The current members of the ANSI NCIT H2 Technical Committee on Database are IBM, Oracle, Microsoft, NCR, Computer Associates, Compaq, Pervasive, FileTek, and InterSystems.
SQL3 represents the next step in SQL standards development. The efforts to define this standard began virtually at the same time when its predecessor — SQL92 (SQL2) — was adopted. The new standard was developed under guidance of both ANSI and ISO committees, and the change introduced into the database world by SQL3 was as dramatic a shift from nonrelational to relational database model; its sheer complexity is reflected in the number of pages describing the standard — over 1,500 — comparing to 120 or so pages for SQL89 and about 600 pages for SQL92. Some of the defined standards (for example, stored procedures) existed as vendor-specific extensions, some of them (like OOP) are completely new to SQL proper. SQL3 was released as an ANSI/ISO draft standard in 1999; later the same year its status was changed to a standard level.

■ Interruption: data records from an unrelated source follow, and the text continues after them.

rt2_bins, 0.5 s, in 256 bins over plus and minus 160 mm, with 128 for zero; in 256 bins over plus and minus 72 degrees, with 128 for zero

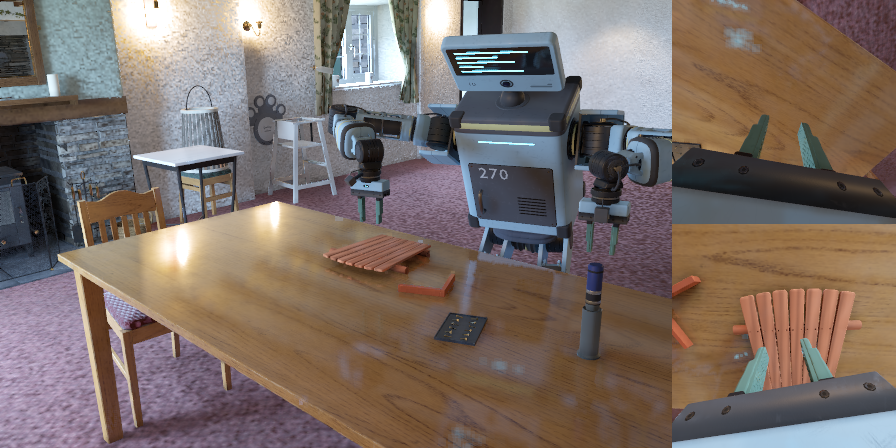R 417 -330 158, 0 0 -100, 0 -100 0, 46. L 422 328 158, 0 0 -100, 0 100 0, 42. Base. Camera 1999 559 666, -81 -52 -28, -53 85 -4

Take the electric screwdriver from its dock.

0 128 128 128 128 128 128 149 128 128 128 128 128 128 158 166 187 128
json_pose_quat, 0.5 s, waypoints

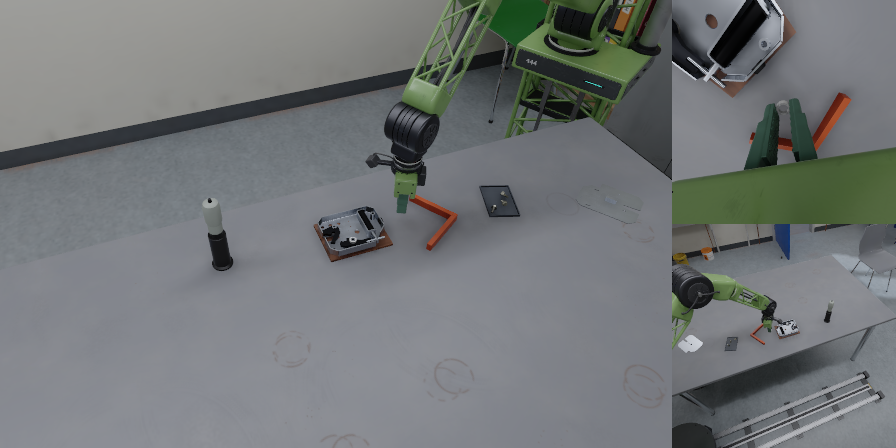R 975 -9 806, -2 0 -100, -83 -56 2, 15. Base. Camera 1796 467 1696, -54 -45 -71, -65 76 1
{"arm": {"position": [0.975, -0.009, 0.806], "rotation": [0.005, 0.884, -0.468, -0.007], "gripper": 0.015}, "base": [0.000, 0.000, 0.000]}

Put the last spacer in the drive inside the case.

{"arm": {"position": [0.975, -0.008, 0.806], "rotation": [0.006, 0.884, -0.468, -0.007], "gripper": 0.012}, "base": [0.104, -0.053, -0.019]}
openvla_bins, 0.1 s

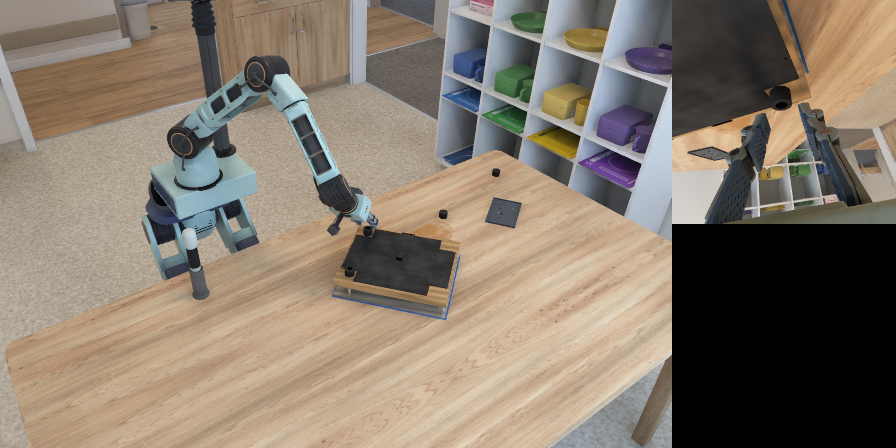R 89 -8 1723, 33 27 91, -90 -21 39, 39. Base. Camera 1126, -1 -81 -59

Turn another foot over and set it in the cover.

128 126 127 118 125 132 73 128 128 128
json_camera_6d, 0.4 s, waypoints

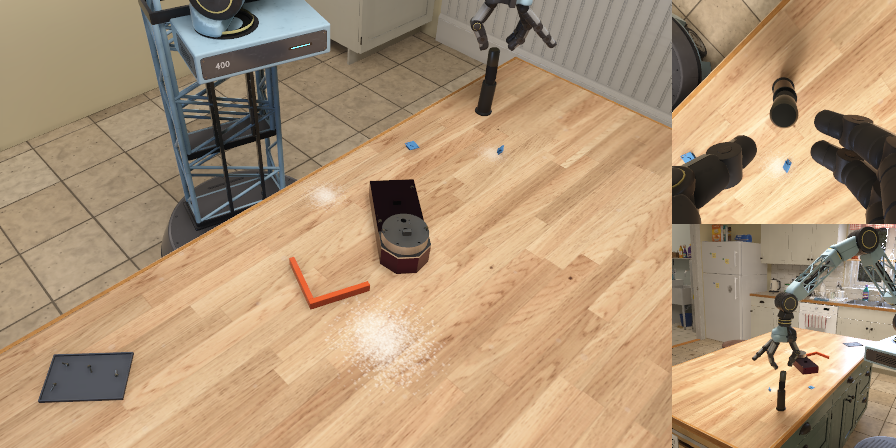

We can draw a parallel between SQL ANSI/ISO standards and Latin. These standards are good to know; they may help one to learn the actual SQL implementations, but it is impossible (or almost impossible) to write a real 100 percent ANSI SQL compliant production script. The knowledge of Latin can help someone to learn Spanish, Italian, or Portuguese, but people would hardly understand you if you started speaking Latin on the streets of Madrid, Rome, or Lisbon. The main difference is the general direction — Latin is an ancestor of all the above (and many more) languages, and ANSI/ISO SQL standards are rather a goal for all proprietary SQL flavors.
SQL3 extends traditional relational data models to incorporate objects and complex data types within the relational tables, along with all supporting mechanisms. It brings into SQL all the major OOP principles, namely inheritance, encapsulation, and polymorphism, all of which are beyond the scope of this book, in addition to "standard" SQL features defined in SQL92. It provides seamless integration with the data consumer applications designed and implemented in OO languages (SmallTalk, Eiffel, etc.).
There are several commercial implementations of OODBMS on the market as well as OO extensions to existing commercial database products; not all of them adhere to the standards and a number of proprietary "features" makes them incompatible. For a time being OODBMS (OORDBMS) occupy an insignificant portion of the database market, and the judgment is still out there.
While it is impossible to predict what model will emerge as a winner in the future, it seems reasonable to assume that relational databases are here in for a long haul and have not yet reached their potential; SQL as the language of the RDBMS will keep its importance in the database world.